In flexible wall yurts – the most popular designs – the
outward stress is counterbalanced by a line of aircraft wire strung through the
vertical wall lattice, and tensioned using a turnbuckle system. The rafters notch into this cable, pressing
outward in a uniform manner. Because of
the circular shape, every resting point of the heels of the truss chords
applies equal pressure, and thus, each truss offsets each other truss. At the apex of each chord, the rafter ring
bears the weight and pressure of the upper end of the truss, equally and
counterbalancing each other truss. This
design is simple, but its simplicity means that there is a maximum diameter of
yurt that can be built.
Solid wall yurts have both drawbacks and advantages over the
lattice wall design. While they offer
greater protection from exterior elements, the ability to be designed taller
than lattice wall units, the flexibility to incorporate conventional doors or
windows and the capacity for greater insulation, they also have the drawback of
being built in a multitude of wall segments, as opposed to the continuous wall
format of lattice walls. Solid wall yurt systems require, because of the
individual wall panels, supplementary structural support.
When designing my solid wall yurt, I incorporated not one,
but four rafter support concepts.
The first was the conventional aircraft cable, strung
through the heels of the rafter chords (reinforced with a metal ring, to
prevent cutting through the wood of the rafter.

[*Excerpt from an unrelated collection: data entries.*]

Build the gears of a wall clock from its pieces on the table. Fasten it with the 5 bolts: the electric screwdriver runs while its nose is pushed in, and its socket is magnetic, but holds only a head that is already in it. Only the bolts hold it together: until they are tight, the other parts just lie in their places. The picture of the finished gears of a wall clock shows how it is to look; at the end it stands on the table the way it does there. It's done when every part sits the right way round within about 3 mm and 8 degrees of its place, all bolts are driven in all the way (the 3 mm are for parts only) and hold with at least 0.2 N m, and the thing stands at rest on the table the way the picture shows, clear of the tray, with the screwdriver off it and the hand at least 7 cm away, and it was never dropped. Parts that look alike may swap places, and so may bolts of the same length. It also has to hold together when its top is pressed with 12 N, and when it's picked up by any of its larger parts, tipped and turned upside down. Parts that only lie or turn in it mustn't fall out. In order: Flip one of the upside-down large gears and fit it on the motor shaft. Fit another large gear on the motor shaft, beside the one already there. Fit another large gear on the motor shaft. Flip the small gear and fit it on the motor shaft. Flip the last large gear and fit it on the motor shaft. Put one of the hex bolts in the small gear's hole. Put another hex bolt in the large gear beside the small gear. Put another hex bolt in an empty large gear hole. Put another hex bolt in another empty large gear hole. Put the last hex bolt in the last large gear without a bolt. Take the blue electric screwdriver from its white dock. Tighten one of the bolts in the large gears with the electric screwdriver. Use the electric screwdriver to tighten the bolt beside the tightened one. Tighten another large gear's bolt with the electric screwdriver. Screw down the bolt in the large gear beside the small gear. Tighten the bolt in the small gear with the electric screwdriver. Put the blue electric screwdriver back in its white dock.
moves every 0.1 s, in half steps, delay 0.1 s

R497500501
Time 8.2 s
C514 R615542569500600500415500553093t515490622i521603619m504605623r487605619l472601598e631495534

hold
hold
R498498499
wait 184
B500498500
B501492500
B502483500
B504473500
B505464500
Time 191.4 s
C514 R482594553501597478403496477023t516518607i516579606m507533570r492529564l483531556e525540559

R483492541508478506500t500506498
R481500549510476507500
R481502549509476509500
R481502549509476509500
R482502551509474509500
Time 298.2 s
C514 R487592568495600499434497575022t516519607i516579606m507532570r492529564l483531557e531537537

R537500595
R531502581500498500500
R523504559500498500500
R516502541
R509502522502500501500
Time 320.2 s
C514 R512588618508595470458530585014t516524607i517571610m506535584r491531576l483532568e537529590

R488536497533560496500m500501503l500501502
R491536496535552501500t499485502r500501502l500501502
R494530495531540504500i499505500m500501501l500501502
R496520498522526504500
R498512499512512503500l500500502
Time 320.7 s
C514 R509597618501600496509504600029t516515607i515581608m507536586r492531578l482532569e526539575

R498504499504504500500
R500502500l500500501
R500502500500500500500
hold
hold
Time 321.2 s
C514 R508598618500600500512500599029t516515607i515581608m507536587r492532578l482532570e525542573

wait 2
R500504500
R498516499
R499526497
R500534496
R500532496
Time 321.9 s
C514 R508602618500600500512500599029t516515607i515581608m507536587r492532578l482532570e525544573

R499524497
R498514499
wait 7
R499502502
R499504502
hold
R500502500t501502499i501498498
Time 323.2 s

Secondly, I used hurricane ties on each chord heel. Thirdly, I nailed steel mending plates at the
top and bottom of each joined segment.
The fourth concept provides unique structural support for
the walls, offers exceptional wind resistance, and ensures that the rafters do
not place excessive force against the top of the walls, causing them to bow
outward.
My yurt is twenty-eight feet in diameter. Using forty-four two-foot wide panels, I
placed each panel at an eight-degree angle to the adjacent panel (resulting in
352 degrees of curve, rather than the full 360). By using 2 by 6 studs and
cutting an eight degree “V” shaped 1.5
inch wide, I was able to generate 12 top plate segments from each eight foot
length of wood. Each piece has two arms
extending from the apex of the “V”, with each arm twelve inches long.
These pieces are nailed on top of two adjacent panels, with
the “V” placed precisely where the two pieces meet, and extending one foot into
each panel. They are secured with three
nails in each arm. As added
reinforcement, I used the same system as the bottom plate for the walls.
This unique top and bottom plate system has worked
exceptionally well, with the yurt enduring wind gusts of 115 kph (73 mph)
without any problems. In fact, in 2011, shear wind toppled a tree with a trunk
diameter of fifteen inches, less than 100 feet from the yurt. The yurt barely quivered! 2010 winter snow loads failed to bend or bow
any of the truss chords. Although I clearly have implemented more
structural reinforcement than is normally required, the strength of the design
provides comfort and reassurance in the harshest weather.